ビンゴー・キッドの洋書日記

英米を中心に現代から古典まで、海外の作品を英語で読み、論評をくわえるブログです

William Maxwell のことなど(2)

 William Maxwell のことは、じつはあまりよく知らない。読みだしたばかりの "The Chateau" の裏表紙にある紹介記事にも目を通していない。何年か前、"They Came Like Swallows"(37) という短い小説を読んだことがあるだけだ。

They Came Like Swallows (Vintage International)

They Came Like Swallows (Vintage International)

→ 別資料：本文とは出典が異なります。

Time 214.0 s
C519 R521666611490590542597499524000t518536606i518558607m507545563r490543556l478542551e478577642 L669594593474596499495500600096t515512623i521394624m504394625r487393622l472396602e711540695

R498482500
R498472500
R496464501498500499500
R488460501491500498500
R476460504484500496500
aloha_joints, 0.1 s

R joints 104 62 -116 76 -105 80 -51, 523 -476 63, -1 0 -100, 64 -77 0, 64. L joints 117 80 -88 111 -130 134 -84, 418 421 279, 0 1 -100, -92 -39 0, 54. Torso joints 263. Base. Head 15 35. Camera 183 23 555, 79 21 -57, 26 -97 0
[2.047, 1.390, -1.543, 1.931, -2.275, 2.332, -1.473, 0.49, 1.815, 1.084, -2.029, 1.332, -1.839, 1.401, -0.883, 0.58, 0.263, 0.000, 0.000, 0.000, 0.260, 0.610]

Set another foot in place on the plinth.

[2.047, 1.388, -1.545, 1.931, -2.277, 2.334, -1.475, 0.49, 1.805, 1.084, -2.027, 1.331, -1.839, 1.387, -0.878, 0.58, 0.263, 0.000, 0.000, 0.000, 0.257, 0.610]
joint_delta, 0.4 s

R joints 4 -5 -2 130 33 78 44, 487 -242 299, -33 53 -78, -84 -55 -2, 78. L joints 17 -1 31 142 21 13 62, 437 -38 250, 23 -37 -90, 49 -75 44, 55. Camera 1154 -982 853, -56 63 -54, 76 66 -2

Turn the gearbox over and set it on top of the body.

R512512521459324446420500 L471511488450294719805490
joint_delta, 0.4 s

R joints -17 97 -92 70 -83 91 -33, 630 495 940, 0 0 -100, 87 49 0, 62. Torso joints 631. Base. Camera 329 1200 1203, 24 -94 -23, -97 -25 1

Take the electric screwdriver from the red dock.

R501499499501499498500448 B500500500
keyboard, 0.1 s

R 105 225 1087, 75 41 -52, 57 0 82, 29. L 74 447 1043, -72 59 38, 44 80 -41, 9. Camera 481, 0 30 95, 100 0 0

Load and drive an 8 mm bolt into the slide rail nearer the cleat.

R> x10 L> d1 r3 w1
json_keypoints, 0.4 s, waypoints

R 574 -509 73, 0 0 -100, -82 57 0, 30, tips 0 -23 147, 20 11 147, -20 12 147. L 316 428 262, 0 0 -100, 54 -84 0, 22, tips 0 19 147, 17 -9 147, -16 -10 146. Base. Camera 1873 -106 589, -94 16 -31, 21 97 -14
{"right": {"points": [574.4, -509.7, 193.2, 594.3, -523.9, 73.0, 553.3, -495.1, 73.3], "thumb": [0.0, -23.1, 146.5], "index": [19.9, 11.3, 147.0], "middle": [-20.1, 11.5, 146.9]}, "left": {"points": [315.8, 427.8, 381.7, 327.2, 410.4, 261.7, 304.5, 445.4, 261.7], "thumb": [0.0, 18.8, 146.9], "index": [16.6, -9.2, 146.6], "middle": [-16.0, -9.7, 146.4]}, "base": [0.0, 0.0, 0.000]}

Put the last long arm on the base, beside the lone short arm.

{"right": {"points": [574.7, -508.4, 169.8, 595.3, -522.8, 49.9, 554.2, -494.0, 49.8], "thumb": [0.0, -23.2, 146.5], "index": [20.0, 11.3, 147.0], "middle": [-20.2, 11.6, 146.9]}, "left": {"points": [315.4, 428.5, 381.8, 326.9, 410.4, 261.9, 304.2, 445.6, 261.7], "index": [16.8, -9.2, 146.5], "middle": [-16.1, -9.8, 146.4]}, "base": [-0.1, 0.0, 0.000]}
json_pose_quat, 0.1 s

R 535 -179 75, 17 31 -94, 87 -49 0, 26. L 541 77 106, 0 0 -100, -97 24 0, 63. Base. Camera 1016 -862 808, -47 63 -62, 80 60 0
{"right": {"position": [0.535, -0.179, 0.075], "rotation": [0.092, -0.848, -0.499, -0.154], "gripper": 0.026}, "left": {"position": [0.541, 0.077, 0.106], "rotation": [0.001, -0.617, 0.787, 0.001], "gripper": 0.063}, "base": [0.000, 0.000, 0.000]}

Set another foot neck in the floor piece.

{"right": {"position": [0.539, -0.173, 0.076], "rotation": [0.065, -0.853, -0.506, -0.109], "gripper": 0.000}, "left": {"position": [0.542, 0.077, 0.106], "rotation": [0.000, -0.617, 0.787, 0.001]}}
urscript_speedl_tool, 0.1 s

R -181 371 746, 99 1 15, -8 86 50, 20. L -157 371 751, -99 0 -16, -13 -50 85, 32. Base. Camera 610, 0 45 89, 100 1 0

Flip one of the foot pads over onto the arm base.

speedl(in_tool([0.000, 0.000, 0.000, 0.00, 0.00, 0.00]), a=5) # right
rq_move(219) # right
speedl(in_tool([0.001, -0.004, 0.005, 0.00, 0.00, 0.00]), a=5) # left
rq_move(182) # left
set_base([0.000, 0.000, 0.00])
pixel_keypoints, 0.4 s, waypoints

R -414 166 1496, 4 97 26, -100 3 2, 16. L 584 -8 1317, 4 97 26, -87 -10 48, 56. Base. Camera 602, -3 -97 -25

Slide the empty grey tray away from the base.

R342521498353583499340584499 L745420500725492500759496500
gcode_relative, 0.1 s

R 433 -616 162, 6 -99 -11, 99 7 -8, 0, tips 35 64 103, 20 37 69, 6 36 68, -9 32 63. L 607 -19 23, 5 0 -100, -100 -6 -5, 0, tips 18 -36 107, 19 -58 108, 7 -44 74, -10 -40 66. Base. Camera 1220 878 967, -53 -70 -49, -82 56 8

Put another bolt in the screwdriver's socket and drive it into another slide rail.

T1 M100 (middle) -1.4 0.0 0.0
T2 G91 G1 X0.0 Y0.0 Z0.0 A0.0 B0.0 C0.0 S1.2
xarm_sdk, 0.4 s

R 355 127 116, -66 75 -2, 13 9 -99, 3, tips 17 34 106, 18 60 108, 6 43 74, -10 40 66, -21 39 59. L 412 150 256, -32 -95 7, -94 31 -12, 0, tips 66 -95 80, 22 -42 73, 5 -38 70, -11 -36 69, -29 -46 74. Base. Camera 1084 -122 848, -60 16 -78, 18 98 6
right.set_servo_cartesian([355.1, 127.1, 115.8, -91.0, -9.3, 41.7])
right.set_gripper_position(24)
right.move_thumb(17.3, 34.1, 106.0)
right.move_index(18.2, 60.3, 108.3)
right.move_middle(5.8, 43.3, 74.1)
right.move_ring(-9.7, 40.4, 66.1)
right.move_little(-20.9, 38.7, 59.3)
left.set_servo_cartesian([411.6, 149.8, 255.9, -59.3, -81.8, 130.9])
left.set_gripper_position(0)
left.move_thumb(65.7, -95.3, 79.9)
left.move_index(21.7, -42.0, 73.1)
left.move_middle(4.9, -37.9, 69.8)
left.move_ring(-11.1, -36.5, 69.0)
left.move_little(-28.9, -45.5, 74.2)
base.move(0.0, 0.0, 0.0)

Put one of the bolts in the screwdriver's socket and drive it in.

 たしか幼い少年が主人公で、父親や兄とのあいだの葛藤、友人たちとの交流が描かれ、メインは美しい母親が病死する話だった。繊細な筆致が印象的で、少年の傷ついた心がしみじみと伝わってきて、静かな感動を覚えたような気がする。何だか心もとない話だが、ぼくはどんな本でも予備知識はなるべく仕入れないようにしているので、作家に関しては以上で充分だ。
 "The Chateau" の正体はまだ見えてこないので、今日は『愛の嵐』の続きを書こう。ナチスの将校が強制収容所ユダヤ人の美しい娘と関係し、戦後、二人が再会したとき、その関係が再燃するという物語で、当初、将校はサディスティックに関係を迫るものの、娘のほうもやがて将校を愛するようになり、二人の愛は倒錯的で隠微な官能の世界に属する。
 そんな愛は不健全で、これはやはり戦争が生んだ悲劇のひとつなのだ、という見方も成り立つかもしれないが、ぼくはべつに反戦映画だとは思わなかった。男と女が結びつくとき、そこには理性では計り知れない闇の力が働くことがある。それがこの映画の勘所ではないだろうか。
 シャーロット・ランプリングがディートリッヒの歌を唄う場面は、そんな暗い力を象徴しているような気がした。それは文学作品で言えば、『嵐が丘』におけるヒースクリフとキャサリンの関係を思わせる。まあ、あちらは「倒錯的な官能の世界」ではないけれど、「理性では計り知れない闇の力」が働いている点では同じだろう。
 残念ながら、映画『嵐が丘』のルイス・ブニュエル版は未見。しかし、ウィリアム・ワイラー版でも充分、「闇の力」を感じることができる。